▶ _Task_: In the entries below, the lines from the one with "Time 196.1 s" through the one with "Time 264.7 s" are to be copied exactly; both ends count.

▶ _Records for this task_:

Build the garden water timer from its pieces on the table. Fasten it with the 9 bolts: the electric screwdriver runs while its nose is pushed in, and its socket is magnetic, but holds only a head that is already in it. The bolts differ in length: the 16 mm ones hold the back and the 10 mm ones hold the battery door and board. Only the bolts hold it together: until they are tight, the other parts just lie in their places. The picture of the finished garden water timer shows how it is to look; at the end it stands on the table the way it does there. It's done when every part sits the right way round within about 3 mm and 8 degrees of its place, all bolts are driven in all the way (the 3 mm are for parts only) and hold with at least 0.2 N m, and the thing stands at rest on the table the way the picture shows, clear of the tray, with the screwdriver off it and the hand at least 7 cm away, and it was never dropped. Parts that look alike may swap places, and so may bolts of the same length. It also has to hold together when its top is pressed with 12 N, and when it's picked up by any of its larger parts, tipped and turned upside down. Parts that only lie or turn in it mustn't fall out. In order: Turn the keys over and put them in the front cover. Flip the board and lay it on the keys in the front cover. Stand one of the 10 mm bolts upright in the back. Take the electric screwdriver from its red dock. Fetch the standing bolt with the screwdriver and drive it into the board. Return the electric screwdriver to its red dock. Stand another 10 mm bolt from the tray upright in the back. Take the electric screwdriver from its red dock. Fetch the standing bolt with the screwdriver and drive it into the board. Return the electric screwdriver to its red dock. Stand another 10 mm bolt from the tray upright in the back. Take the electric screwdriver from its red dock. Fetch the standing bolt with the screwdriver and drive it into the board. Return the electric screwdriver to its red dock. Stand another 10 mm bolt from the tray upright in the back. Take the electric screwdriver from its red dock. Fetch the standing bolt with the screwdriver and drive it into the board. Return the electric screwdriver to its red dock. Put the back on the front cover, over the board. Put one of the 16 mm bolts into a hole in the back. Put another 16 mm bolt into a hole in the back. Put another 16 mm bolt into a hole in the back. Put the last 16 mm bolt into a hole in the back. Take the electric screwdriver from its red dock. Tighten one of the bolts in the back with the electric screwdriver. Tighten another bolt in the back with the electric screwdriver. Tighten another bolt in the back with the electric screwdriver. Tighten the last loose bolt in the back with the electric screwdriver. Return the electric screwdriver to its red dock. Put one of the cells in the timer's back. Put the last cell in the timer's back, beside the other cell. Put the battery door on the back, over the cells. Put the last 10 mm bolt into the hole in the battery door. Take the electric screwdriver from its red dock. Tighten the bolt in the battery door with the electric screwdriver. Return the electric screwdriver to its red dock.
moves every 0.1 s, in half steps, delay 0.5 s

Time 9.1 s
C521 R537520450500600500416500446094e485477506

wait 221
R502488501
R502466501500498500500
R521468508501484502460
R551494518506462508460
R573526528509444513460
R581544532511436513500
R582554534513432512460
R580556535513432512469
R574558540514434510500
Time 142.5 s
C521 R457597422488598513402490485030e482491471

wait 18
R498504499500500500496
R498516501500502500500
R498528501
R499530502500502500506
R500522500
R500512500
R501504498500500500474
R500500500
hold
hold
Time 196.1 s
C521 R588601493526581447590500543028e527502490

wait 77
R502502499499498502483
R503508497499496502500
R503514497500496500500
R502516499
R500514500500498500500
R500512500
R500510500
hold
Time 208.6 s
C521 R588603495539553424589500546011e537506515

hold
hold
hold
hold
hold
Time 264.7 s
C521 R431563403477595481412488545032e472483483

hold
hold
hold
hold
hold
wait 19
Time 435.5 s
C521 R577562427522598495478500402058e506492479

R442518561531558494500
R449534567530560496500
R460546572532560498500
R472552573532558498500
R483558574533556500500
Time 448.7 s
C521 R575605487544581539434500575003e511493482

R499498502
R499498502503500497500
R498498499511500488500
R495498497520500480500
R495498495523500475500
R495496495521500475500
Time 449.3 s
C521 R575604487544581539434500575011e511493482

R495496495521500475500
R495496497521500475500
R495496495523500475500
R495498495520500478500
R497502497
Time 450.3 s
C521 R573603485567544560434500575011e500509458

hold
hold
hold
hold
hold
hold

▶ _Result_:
Time 196.1 s
C521 R588601493526581447590500543028e527502490

wait 77
R502502499499498502483
R503508497499496502500
R503514497500496500500
R502516499
R500514500500498500500
R500512500
R500510500
hold
Time 208.6 s
C521 R588603495539553424589500546011e537506515

hold
hold
hold
hold
hold
Time 264.7 s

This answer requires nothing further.